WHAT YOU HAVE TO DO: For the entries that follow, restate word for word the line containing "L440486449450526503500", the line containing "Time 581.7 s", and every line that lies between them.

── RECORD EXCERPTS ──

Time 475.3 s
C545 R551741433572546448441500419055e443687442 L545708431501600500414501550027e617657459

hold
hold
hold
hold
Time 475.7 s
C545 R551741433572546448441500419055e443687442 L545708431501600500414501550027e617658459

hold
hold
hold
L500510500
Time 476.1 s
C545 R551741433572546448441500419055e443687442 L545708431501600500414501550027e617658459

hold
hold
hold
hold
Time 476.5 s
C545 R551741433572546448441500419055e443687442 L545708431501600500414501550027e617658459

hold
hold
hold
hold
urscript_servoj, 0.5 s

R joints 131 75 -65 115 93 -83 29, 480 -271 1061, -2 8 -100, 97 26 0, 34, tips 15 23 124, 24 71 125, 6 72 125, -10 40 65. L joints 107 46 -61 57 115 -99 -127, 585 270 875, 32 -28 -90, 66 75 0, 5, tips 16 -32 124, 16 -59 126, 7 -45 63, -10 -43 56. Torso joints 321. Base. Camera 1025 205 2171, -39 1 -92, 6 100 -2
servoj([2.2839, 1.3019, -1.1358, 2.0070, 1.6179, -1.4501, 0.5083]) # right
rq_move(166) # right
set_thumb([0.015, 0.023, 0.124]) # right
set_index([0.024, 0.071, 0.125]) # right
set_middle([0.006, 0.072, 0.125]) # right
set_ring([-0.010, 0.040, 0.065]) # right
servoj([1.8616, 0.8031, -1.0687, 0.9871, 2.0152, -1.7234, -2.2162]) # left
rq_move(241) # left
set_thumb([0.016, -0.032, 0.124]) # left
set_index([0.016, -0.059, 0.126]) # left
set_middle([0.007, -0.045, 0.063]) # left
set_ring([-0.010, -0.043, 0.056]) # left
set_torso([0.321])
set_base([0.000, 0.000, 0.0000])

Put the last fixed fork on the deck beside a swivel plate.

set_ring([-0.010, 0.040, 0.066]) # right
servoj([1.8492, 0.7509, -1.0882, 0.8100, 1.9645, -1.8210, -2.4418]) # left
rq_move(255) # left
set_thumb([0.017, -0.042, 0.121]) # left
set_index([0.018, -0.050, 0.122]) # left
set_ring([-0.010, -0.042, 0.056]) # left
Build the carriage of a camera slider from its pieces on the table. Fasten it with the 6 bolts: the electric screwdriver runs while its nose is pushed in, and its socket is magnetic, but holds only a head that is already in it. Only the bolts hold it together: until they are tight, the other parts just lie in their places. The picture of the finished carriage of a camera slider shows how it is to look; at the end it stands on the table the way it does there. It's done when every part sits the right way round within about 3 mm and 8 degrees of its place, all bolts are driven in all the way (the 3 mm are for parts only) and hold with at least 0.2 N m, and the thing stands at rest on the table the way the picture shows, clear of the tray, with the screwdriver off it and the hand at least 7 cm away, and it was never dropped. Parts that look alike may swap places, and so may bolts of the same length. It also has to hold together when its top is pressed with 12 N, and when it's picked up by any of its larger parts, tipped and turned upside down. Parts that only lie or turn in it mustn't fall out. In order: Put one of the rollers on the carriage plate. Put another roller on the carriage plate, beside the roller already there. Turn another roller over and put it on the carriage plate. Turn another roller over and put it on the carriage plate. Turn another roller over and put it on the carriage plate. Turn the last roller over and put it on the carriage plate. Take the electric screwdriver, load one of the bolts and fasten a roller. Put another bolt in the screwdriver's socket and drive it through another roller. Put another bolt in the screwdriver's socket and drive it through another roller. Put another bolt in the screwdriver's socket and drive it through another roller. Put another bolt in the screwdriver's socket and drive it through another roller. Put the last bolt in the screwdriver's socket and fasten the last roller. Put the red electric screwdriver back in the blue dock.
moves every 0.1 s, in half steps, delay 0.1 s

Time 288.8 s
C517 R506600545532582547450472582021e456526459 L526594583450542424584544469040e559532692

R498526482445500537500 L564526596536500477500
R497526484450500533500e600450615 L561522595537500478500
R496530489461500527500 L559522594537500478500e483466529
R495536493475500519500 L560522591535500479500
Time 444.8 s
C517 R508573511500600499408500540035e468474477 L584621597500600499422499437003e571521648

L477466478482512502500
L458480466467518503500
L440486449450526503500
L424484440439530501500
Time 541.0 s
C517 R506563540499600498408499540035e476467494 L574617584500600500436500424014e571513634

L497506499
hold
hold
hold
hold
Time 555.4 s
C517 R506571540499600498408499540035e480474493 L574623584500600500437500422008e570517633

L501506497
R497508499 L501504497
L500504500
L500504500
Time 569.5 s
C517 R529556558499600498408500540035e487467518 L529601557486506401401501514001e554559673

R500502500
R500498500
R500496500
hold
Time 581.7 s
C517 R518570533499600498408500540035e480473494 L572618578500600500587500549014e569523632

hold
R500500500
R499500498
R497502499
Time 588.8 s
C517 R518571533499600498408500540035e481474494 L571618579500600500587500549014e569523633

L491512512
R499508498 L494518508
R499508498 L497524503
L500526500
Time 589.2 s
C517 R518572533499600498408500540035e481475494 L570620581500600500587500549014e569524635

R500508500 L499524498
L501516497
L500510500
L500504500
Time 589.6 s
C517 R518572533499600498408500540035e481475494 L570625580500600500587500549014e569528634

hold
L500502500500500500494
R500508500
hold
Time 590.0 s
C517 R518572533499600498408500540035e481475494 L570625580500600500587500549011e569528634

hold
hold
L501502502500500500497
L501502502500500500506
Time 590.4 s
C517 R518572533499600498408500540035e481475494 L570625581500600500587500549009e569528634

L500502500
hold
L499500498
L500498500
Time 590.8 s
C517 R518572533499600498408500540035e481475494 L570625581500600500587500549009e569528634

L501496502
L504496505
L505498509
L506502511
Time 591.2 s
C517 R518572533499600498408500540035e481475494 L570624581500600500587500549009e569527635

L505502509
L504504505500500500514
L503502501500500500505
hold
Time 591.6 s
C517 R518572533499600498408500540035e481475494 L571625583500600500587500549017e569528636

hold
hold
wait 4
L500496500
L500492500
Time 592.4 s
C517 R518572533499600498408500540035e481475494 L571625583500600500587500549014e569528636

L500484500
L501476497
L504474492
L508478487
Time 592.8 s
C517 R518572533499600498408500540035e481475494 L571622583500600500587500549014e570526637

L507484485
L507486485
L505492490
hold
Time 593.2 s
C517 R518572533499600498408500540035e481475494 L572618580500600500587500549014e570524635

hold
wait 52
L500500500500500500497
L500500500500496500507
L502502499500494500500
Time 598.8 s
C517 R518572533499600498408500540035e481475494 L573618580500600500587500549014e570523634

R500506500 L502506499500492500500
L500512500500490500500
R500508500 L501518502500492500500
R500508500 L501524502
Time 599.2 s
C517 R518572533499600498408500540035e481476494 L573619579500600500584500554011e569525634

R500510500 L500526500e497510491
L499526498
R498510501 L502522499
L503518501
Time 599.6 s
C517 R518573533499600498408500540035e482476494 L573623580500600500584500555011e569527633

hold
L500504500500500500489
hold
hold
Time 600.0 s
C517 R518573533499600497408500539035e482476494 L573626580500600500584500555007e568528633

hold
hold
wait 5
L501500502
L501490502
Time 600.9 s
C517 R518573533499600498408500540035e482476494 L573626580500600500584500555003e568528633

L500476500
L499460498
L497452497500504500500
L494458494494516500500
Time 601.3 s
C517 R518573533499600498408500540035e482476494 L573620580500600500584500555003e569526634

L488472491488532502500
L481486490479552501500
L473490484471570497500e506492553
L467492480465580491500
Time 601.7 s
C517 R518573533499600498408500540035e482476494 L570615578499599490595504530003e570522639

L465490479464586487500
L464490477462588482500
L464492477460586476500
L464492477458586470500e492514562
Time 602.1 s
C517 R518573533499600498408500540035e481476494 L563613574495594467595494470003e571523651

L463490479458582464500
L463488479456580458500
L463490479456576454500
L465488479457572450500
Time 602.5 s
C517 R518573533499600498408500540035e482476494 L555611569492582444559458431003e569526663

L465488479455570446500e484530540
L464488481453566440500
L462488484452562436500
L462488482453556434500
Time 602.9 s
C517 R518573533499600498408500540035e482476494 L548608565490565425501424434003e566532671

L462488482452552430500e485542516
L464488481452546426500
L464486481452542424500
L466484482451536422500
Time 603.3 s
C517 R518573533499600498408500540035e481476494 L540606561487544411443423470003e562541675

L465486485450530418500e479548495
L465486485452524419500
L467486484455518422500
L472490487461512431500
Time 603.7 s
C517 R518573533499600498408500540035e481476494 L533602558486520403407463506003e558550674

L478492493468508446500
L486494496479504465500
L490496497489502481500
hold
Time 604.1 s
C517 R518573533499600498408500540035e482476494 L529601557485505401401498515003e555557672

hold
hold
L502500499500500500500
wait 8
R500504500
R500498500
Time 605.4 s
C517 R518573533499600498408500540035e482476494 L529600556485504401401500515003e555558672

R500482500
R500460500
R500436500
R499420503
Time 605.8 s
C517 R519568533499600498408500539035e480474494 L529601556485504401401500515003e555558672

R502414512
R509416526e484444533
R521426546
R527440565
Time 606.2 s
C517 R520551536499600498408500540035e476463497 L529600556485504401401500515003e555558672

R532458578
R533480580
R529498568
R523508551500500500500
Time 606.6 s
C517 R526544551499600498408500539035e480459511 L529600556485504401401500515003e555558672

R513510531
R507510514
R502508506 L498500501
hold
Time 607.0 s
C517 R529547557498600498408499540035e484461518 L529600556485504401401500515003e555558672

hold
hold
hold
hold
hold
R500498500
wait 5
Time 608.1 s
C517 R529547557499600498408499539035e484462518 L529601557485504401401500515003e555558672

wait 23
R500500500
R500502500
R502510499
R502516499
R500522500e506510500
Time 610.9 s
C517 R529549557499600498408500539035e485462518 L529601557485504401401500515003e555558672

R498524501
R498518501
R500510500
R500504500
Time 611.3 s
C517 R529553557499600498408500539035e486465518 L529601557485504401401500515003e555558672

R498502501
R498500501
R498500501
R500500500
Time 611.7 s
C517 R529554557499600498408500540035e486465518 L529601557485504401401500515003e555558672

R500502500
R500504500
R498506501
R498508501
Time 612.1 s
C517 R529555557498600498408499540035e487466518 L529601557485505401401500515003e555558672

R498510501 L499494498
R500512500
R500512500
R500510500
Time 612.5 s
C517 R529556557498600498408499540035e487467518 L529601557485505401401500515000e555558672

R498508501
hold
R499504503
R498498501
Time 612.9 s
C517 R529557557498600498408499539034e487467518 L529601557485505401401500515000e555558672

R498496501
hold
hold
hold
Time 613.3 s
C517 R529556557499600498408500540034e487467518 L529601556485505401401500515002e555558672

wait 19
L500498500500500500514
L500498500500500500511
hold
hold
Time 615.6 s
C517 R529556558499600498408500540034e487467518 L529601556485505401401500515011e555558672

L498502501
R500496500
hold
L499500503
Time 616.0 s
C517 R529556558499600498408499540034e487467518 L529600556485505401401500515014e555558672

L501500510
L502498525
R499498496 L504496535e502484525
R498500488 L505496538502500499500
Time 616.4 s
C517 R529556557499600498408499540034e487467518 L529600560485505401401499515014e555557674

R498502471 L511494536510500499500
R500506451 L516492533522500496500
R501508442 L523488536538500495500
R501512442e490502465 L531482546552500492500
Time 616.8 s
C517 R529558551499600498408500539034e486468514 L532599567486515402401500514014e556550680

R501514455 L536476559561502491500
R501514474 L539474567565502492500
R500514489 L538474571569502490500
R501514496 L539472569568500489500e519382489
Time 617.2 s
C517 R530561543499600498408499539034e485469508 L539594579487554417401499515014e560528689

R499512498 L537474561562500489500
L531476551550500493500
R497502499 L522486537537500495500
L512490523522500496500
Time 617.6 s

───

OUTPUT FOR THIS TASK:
L440486449450526503500
L424484440439530501500
Time 541.0 s
C517 R506563540499600498408499540035e476467494 L574617584500600500436500424014e571513634

L497506499
hold
hold
hold
hold
Time 555.4 s
C517 R506571540499600498408499540035e480474493 L574623584500600500437500422008e570517633

L501506497
R497508499 L501504497
L500504500
L500504500
Time 569.5 s
C517 R529556558499600498408500540035e487467518 L529601557486506401401501514001e554559673

R500502500
R500498500
R500496500
hold
Time 581.7 s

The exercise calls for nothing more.